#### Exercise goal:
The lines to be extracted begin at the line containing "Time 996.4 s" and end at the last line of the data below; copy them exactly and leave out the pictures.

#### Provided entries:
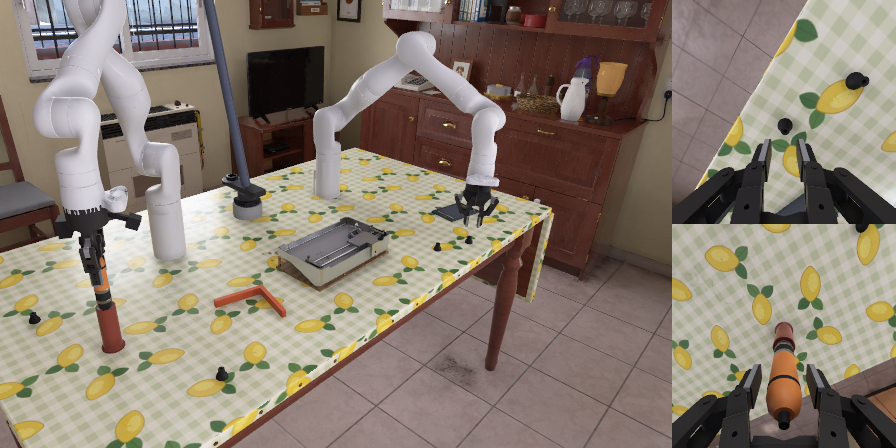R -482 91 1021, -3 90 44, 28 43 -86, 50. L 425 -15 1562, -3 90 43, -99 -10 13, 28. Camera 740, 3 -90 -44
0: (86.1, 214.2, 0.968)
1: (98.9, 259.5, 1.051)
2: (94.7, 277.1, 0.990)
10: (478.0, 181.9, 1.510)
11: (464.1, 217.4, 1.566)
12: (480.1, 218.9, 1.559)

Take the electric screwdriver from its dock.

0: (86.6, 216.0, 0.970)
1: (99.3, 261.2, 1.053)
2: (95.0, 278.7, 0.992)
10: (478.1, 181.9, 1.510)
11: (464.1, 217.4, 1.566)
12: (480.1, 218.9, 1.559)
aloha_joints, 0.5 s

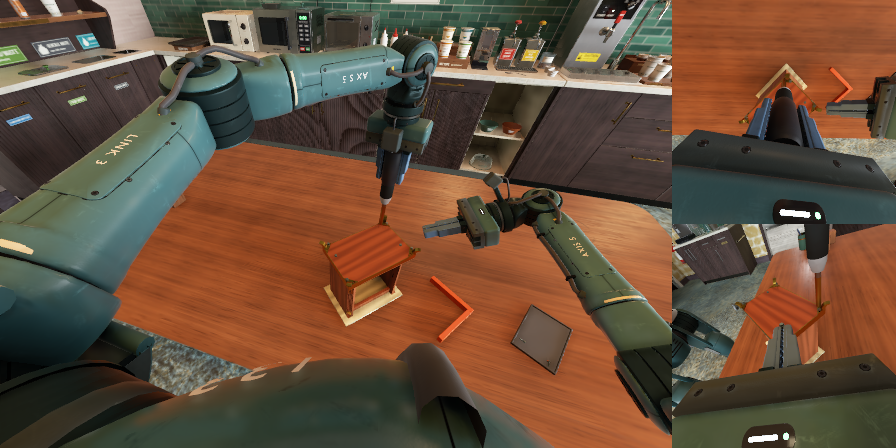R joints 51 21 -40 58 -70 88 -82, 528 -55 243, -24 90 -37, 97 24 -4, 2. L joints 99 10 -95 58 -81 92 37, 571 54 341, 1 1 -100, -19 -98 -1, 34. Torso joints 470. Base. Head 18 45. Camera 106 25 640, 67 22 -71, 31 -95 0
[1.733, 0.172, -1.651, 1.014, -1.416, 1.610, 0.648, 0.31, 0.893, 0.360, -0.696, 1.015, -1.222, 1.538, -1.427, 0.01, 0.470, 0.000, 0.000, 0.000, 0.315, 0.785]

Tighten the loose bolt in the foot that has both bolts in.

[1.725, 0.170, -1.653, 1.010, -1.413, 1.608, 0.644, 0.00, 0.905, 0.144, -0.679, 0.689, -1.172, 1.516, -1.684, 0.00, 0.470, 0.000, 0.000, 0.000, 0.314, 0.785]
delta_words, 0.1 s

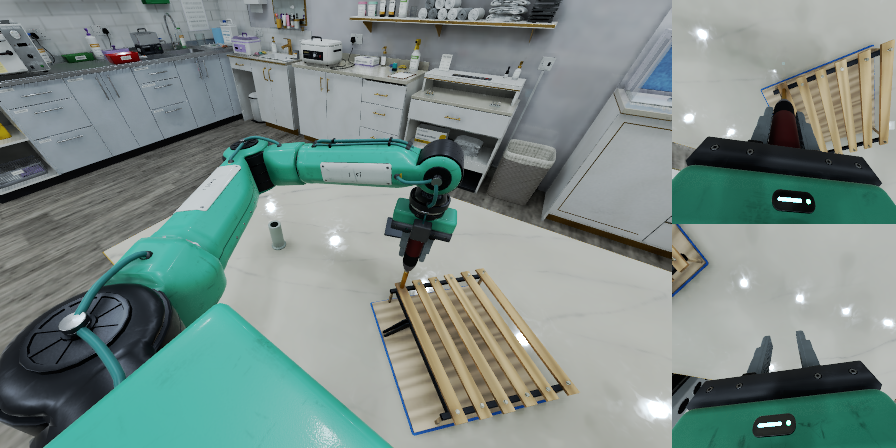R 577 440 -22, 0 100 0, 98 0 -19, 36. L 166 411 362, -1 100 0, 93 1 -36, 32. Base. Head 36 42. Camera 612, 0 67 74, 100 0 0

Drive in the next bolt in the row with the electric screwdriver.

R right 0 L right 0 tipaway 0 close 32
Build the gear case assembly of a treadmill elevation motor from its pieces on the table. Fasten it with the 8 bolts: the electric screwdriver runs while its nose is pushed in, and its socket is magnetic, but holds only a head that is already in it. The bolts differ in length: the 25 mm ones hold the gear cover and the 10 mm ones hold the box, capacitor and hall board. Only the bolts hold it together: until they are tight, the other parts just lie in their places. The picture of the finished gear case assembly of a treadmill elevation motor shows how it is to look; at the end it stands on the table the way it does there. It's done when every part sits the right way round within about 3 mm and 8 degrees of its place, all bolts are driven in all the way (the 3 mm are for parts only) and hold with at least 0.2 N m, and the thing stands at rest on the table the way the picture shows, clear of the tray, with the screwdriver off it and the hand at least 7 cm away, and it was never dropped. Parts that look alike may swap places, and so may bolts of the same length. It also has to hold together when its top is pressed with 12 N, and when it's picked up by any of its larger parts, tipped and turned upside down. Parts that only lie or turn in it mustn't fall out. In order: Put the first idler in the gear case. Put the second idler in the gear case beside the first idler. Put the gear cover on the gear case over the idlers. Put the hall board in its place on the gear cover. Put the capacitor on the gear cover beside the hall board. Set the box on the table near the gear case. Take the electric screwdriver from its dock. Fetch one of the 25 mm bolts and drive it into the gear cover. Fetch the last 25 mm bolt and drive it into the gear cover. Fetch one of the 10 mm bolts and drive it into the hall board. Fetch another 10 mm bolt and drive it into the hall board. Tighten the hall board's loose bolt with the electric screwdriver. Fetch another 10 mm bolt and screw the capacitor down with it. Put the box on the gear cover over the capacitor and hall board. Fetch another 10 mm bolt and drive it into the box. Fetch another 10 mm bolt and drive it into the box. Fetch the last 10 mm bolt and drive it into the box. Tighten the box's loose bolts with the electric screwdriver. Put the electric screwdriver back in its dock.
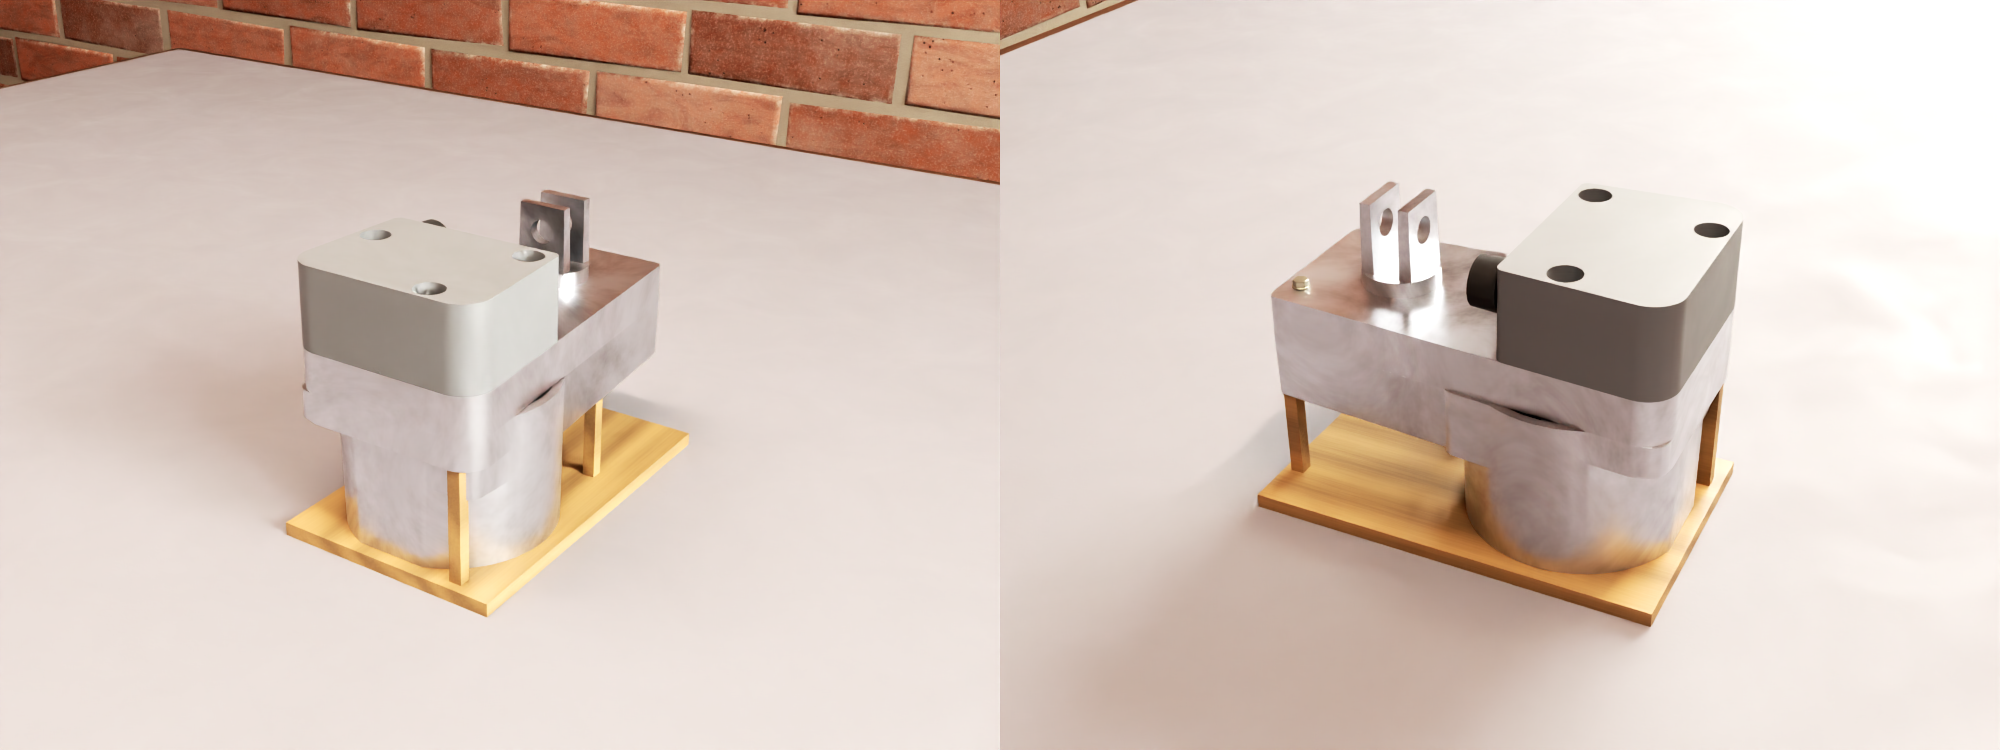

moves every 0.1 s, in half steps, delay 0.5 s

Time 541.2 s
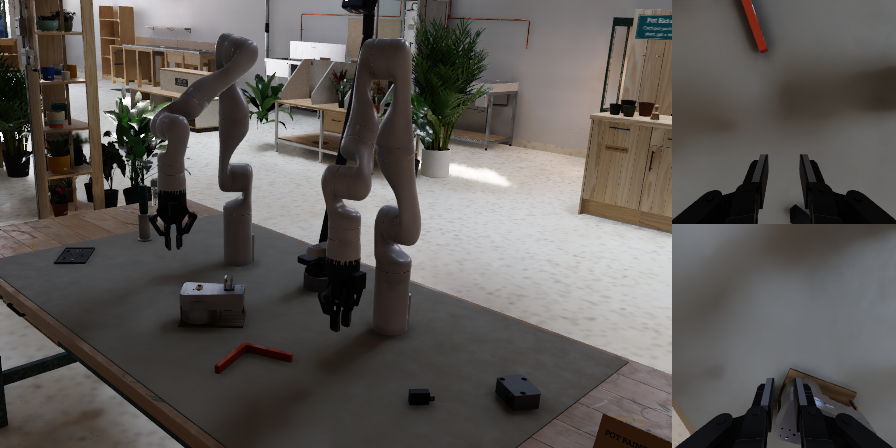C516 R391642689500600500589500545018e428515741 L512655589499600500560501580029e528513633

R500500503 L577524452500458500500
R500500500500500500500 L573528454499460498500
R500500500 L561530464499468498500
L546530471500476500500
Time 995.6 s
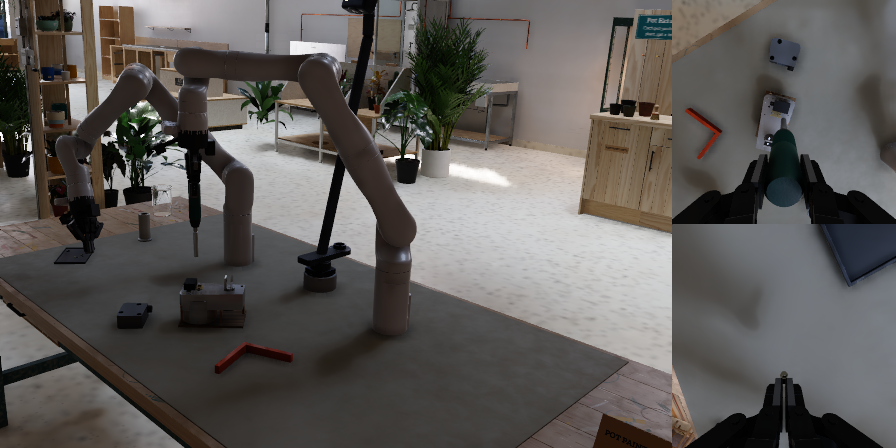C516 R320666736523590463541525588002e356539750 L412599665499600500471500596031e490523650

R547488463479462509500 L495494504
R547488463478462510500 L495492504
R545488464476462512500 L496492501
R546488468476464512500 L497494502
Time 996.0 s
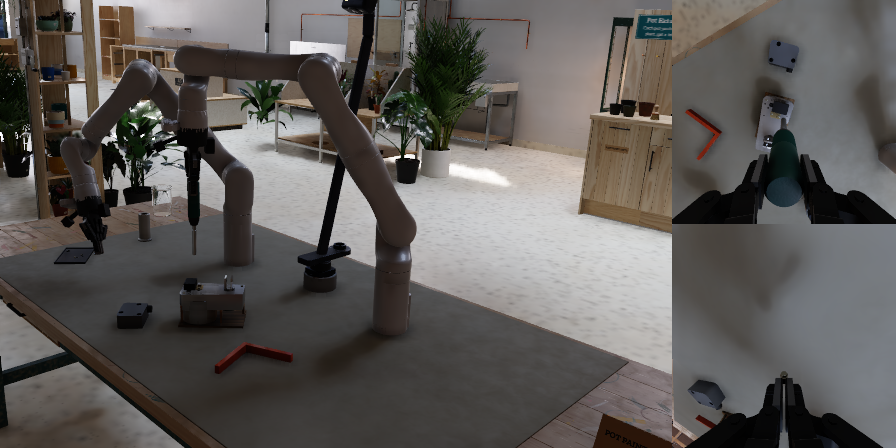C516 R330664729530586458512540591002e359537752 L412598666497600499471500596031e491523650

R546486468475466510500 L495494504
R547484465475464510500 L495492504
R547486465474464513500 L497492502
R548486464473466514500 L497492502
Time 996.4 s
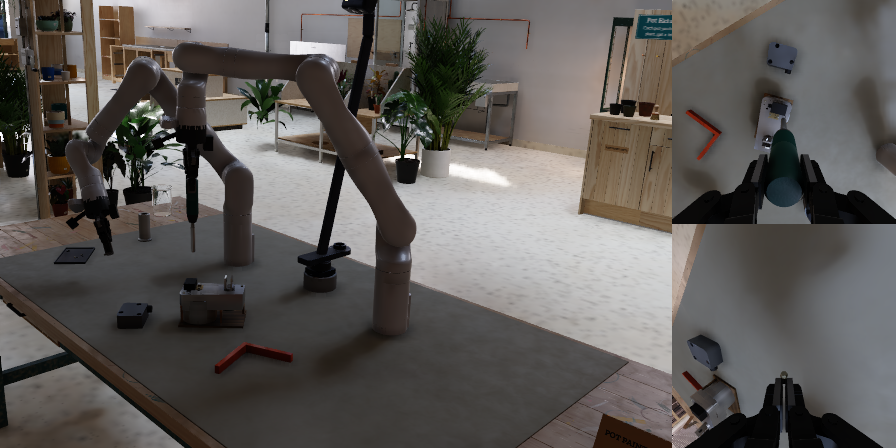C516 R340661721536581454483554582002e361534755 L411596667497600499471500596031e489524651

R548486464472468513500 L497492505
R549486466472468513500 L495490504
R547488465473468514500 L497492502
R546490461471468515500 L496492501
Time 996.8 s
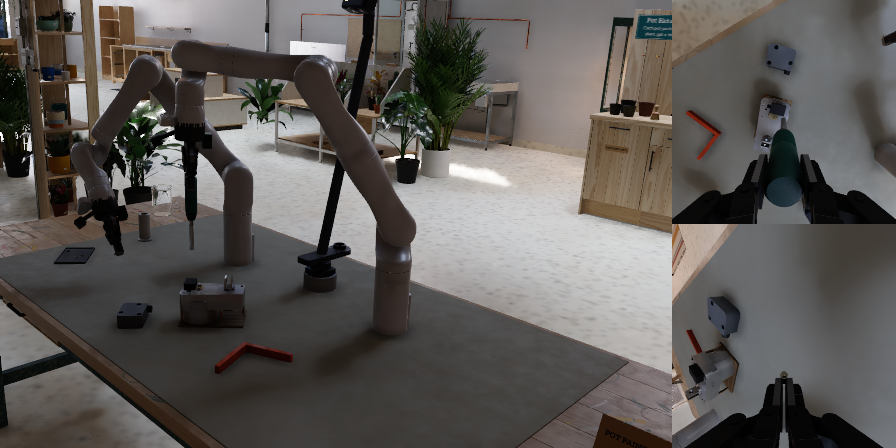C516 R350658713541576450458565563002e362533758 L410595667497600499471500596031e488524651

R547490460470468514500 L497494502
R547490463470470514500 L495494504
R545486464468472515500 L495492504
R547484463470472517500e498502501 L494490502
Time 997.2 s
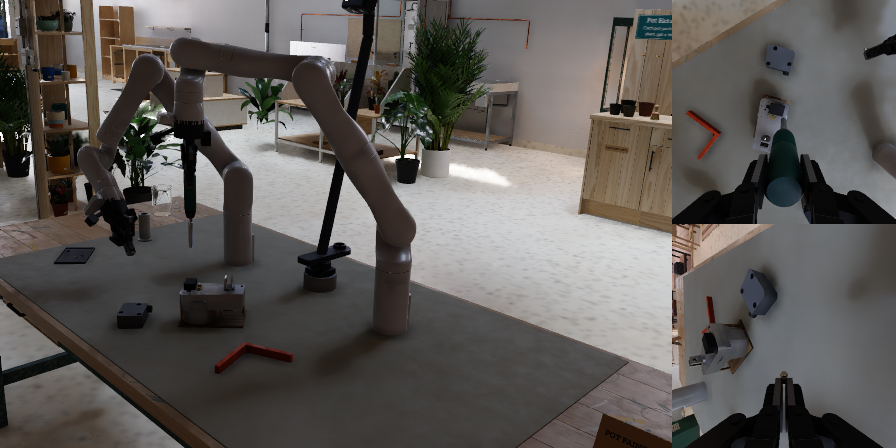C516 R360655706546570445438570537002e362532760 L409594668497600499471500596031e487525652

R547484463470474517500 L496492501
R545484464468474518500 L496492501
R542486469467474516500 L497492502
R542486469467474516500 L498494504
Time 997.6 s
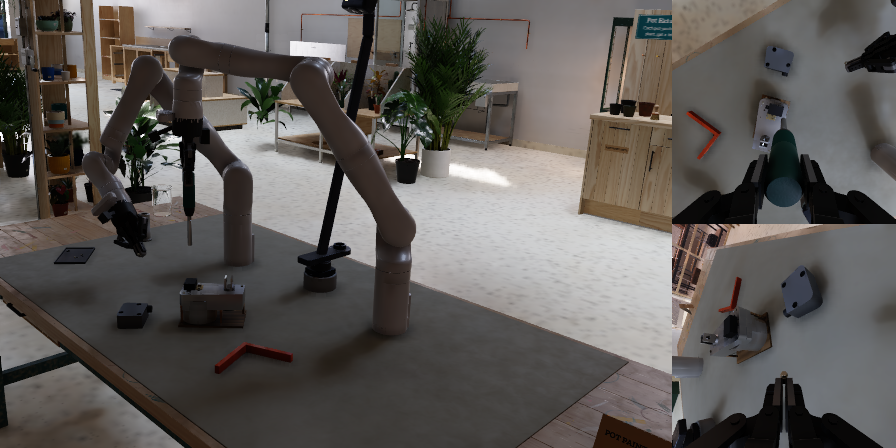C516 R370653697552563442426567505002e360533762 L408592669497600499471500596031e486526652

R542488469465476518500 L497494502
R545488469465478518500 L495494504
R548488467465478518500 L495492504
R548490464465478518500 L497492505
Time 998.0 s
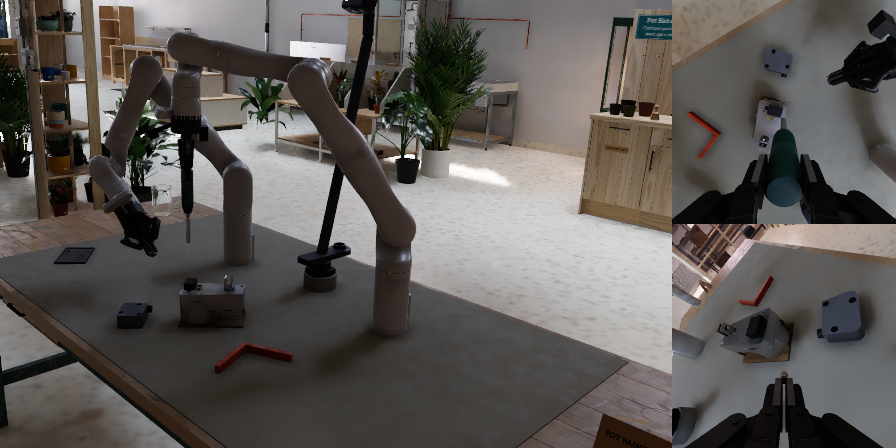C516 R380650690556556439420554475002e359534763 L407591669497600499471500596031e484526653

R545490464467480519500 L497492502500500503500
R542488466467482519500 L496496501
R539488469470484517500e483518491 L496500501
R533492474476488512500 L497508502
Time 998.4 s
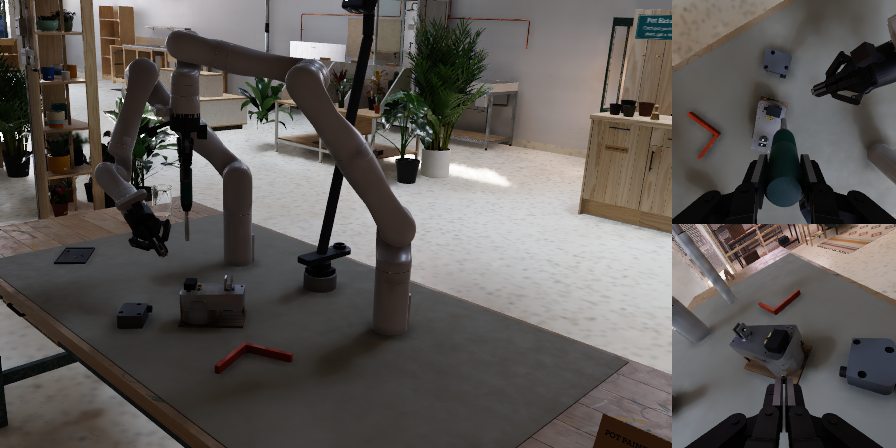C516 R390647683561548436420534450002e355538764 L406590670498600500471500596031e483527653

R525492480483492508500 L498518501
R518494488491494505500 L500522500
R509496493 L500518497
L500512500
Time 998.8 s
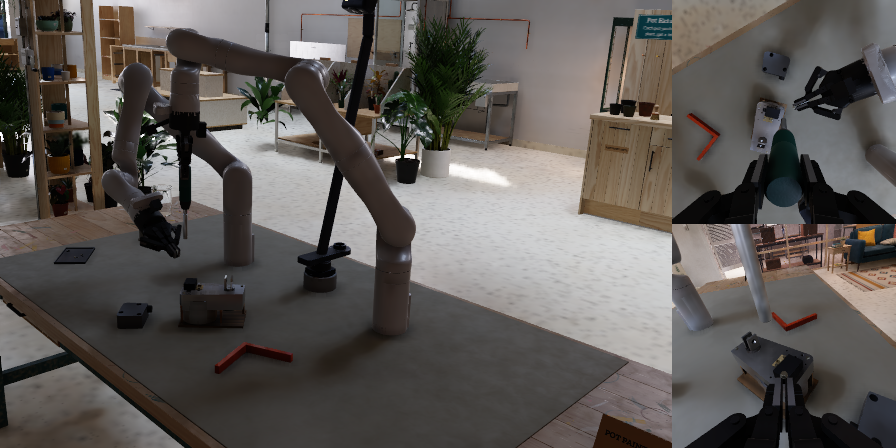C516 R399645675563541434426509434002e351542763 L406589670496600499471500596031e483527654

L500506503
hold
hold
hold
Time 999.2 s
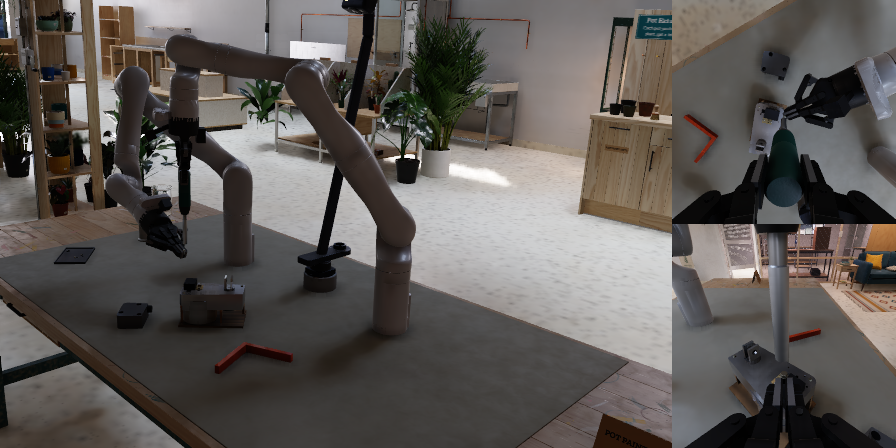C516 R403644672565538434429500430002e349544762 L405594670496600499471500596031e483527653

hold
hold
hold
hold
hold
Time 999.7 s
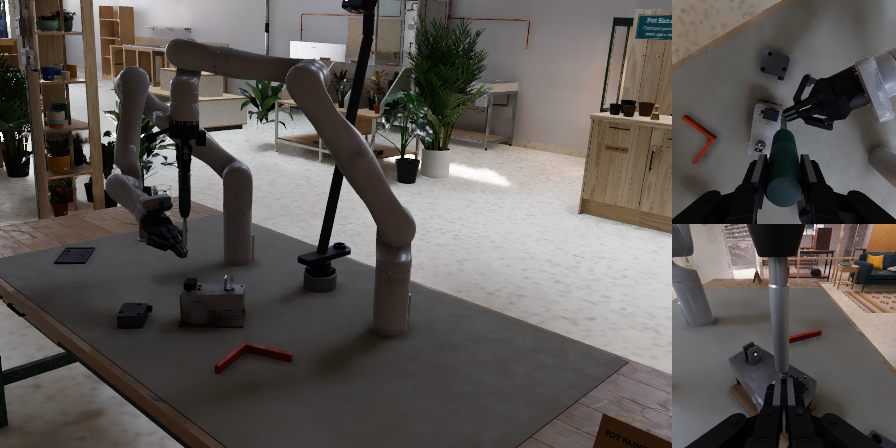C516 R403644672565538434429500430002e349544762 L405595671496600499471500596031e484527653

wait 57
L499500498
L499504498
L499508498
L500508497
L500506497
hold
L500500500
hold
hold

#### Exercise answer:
Time 996.4 s
C516 R340661721536581454483554582002e361534755 L411596667497600499471500596031e489524651

R548486464472468513500 L497492505
R549486466472468513500 L495490504
R547488465473468514500 L497492502
R546490461471468515500 L496492501
Time 996.8 s
C516 R350658713541576450458565563002e362533758 L410595667497600499471500596031e488524651

R547490460470468514500 L497494502
R547490463470470514500 L495494504
R545486464468472515500 L495492504
R547484463470472517500e498502501 L494490502
Time 997.2 s
C516 R360655706546570445438570537002e362532760 L409594668497600499471500596031e487525652

R547484463470474517500 L496492501
R545484464468474518500 L496492501
R542486469467474516500 L497492502
R542486469467474516500 L498494504
Time 997.6 s
C516 R370653697552563442426567505002e360533762 L408592669497600499471500596031e486526652

R542488469465476518500 L497494502
R545488469465478518500 L495494504
R548488467465478518500 L495492504
R548490464465478518500 L497492505
Time 998.0 s
C516 R380650690556556439420554475002e359534763 L407591669497600499471500596031e484526653

R545490464467480519500 L497492502500500503500
R542488466467482519500 L496496501
R539488469470484517500e483518491 L496500501
R533492474476488512500 L497508502
Time 998.4 s
C516 R390647683561548436420534450002e355538764 L406590670498600500471500596031e483527653

R525492480483492508500 L498518501
R518494488491494505500 L500522500
R509496493 L500518497
L500512500
Time 998.8 s
C516 R399645675563541434426509434002e351542763 L406589670496600499471500596031e483527654

L500506503
hold
hold
hold
Time 999.2 s
C516 R403644672565538434429500430002e349544762 L405594670496600499471500596031e483527653

hold
hold
hold
hold
hold
Time 999.7 s
C516 R403644672565538434429500430002e349544762 L405595671496600499471500596031e484527653

wait 57
L499500498
L499504498
L499508498
L500508497
L500506497
hold
L500500500
hold
hold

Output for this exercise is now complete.